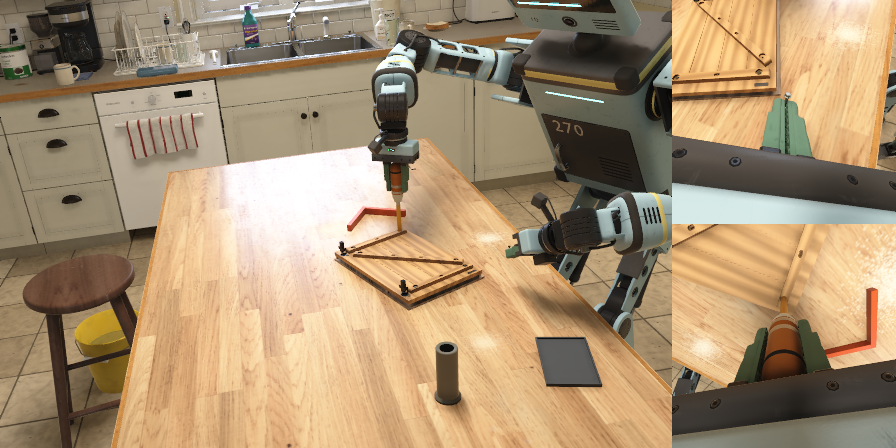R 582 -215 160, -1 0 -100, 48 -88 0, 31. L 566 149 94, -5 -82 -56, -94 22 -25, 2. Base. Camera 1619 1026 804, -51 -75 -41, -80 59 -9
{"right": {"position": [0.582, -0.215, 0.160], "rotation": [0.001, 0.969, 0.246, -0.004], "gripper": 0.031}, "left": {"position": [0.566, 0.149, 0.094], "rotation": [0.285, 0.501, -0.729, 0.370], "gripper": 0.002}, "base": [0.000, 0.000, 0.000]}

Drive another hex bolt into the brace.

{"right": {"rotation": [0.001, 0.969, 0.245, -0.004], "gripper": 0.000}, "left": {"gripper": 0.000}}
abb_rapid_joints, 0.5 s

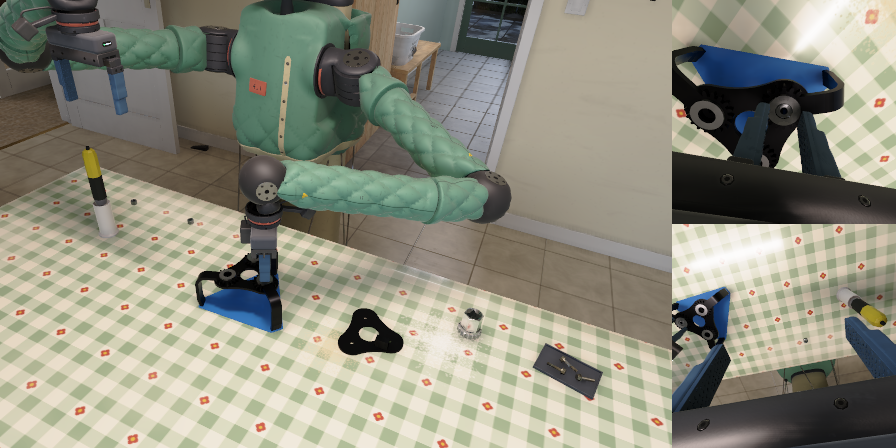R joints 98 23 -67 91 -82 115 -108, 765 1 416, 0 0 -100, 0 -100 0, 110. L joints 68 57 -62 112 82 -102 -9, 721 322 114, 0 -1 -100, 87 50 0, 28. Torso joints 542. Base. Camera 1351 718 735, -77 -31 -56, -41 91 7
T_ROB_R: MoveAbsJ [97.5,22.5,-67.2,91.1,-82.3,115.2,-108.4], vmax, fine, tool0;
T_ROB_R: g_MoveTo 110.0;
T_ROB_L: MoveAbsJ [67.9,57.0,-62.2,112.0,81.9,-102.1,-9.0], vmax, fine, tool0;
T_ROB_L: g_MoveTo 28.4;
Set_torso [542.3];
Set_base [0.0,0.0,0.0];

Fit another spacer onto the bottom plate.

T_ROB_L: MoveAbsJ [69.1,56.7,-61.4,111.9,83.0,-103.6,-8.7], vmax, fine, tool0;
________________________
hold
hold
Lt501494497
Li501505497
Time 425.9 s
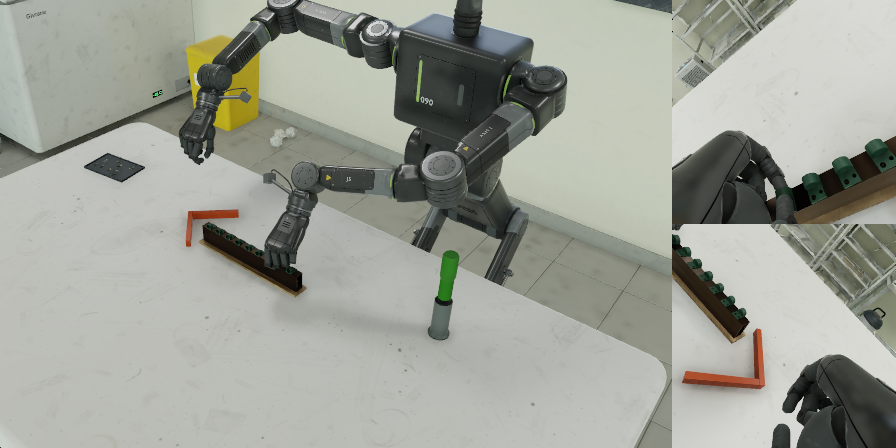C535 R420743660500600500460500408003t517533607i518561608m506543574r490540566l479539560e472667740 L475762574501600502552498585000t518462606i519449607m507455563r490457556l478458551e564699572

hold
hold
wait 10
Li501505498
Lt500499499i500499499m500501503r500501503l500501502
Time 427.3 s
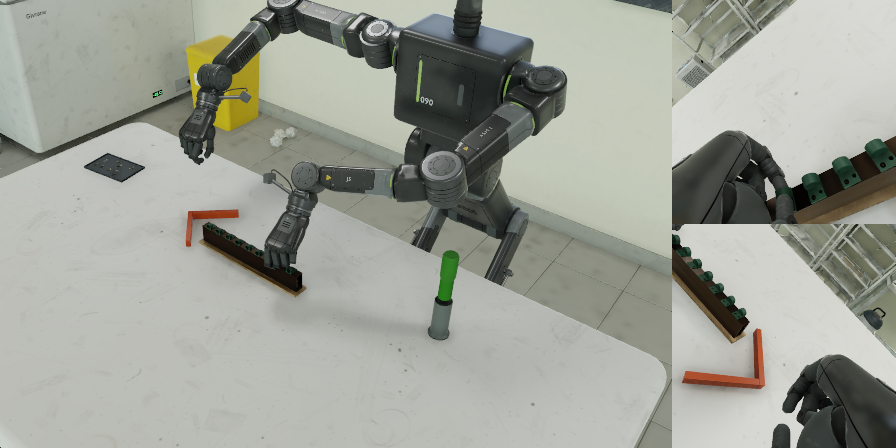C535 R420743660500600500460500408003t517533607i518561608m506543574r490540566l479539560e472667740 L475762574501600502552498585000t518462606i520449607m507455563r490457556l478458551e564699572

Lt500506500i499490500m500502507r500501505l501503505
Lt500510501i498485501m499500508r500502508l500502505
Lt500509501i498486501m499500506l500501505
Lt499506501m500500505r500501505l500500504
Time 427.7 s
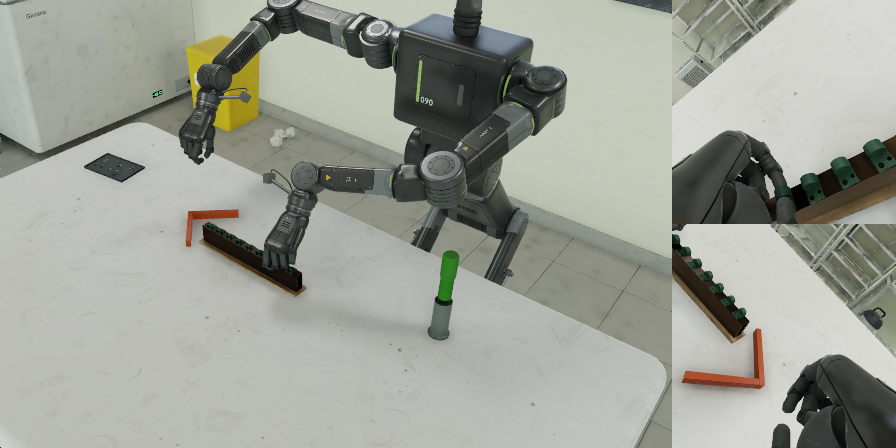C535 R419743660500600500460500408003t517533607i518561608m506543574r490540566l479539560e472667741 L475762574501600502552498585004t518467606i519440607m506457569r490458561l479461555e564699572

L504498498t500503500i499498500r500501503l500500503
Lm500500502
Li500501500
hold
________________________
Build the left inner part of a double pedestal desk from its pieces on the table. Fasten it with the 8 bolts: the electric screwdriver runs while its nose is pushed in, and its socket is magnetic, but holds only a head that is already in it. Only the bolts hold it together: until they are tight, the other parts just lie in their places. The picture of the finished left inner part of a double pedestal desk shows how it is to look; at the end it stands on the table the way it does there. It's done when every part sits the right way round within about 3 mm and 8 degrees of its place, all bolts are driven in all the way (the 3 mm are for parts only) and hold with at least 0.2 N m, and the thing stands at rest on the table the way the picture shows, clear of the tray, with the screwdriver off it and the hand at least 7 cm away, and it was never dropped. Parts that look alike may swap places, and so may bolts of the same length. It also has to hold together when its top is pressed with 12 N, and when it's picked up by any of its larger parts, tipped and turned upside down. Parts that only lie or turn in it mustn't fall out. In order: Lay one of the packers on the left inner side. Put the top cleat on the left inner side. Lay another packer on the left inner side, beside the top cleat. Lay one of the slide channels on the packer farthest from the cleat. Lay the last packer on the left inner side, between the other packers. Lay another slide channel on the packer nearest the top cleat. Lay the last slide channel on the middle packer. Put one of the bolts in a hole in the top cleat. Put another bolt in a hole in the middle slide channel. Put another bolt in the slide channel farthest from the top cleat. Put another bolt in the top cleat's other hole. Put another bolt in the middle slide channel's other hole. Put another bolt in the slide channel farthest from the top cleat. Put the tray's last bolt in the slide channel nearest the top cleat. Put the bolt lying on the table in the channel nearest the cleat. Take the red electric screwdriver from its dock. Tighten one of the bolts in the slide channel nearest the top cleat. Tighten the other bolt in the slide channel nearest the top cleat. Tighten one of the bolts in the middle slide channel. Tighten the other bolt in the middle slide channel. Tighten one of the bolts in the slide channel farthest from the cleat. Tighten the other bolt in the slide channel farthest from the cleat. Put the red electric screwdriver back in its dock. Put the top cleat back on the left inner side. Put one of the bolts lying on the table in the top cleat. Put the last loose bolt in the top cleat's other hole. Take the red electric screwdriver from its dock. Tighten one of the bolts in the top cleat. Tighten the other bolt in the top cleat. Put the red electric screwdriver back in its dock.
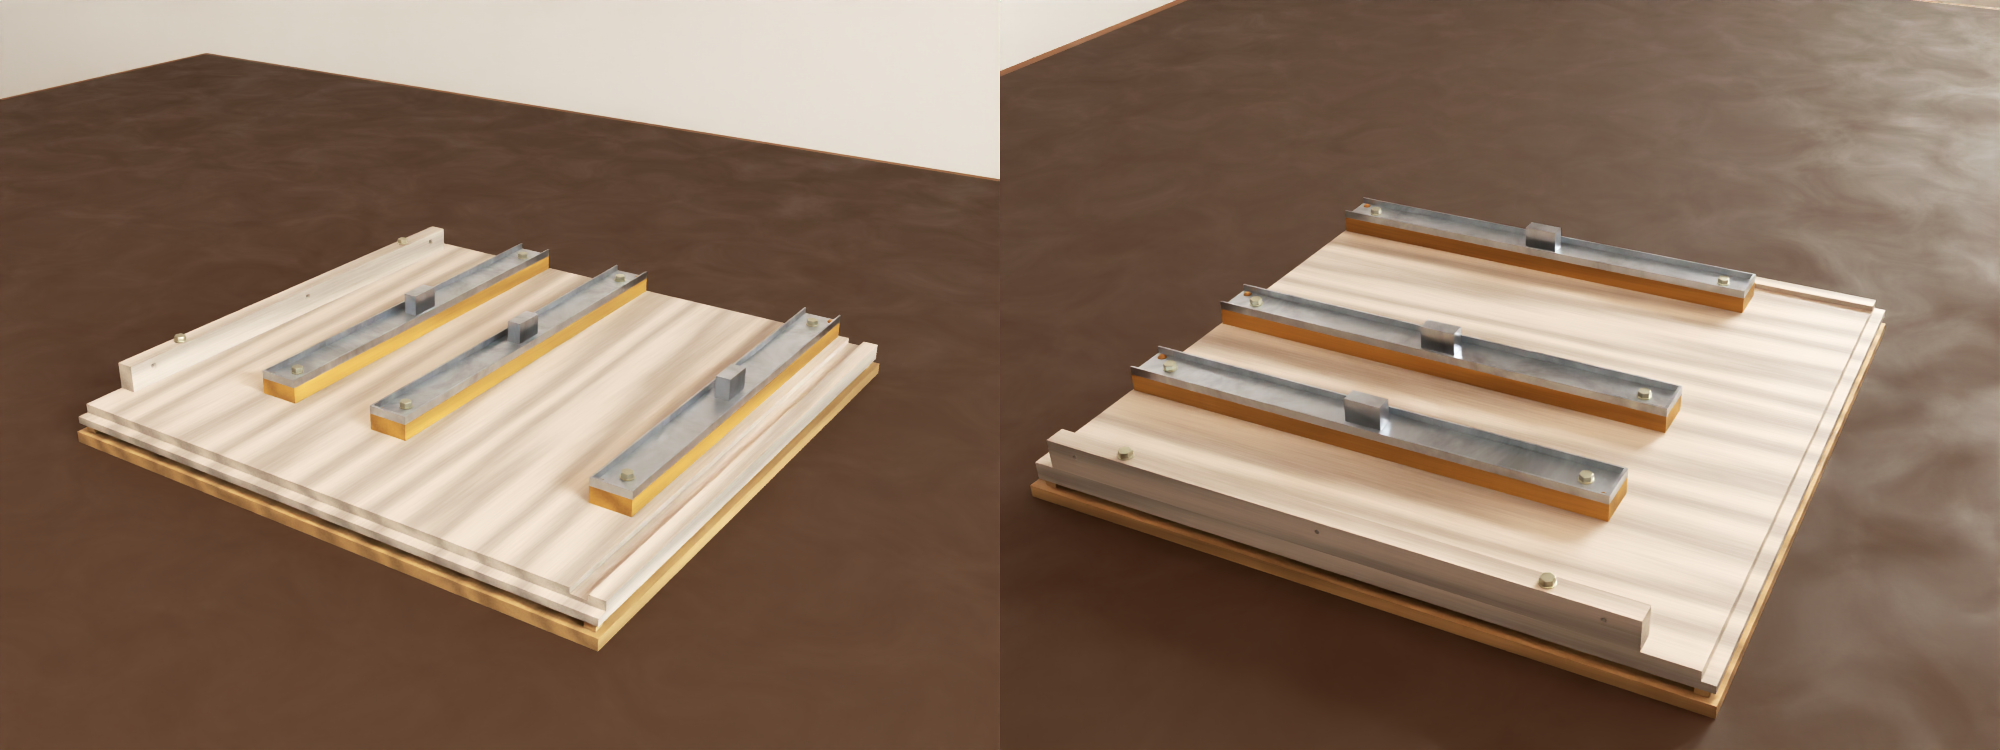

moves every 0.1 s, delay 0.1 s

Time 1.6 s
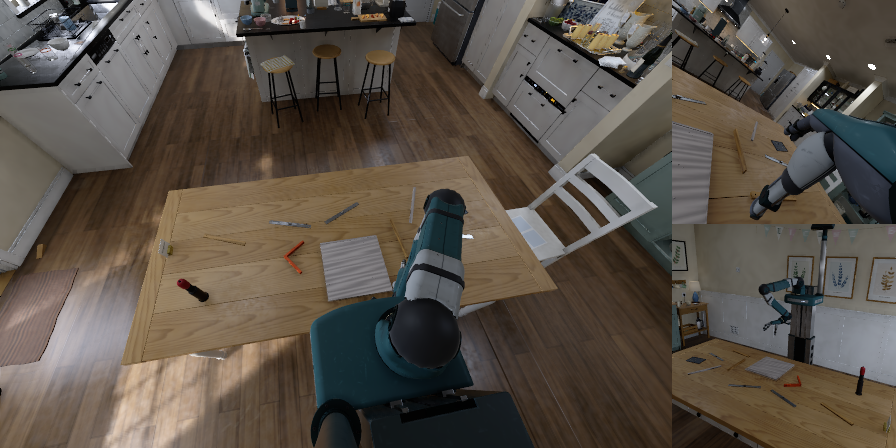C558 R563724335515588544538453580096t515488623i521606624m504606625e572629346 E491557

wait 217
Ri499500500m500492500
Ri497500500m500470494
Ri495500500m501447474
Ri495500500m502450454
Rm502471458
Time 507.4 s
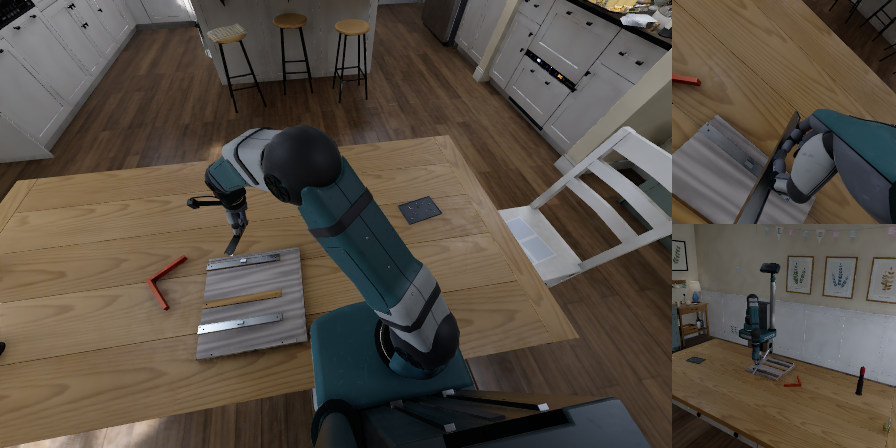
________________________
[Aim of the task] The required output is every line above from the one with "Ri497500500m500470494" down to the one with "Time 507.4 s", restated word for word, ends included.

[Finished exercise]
Ri497500500m500470494
Ri495500500m501447474
Ri495500500m502450454
Rm502471458
Time 507.4 s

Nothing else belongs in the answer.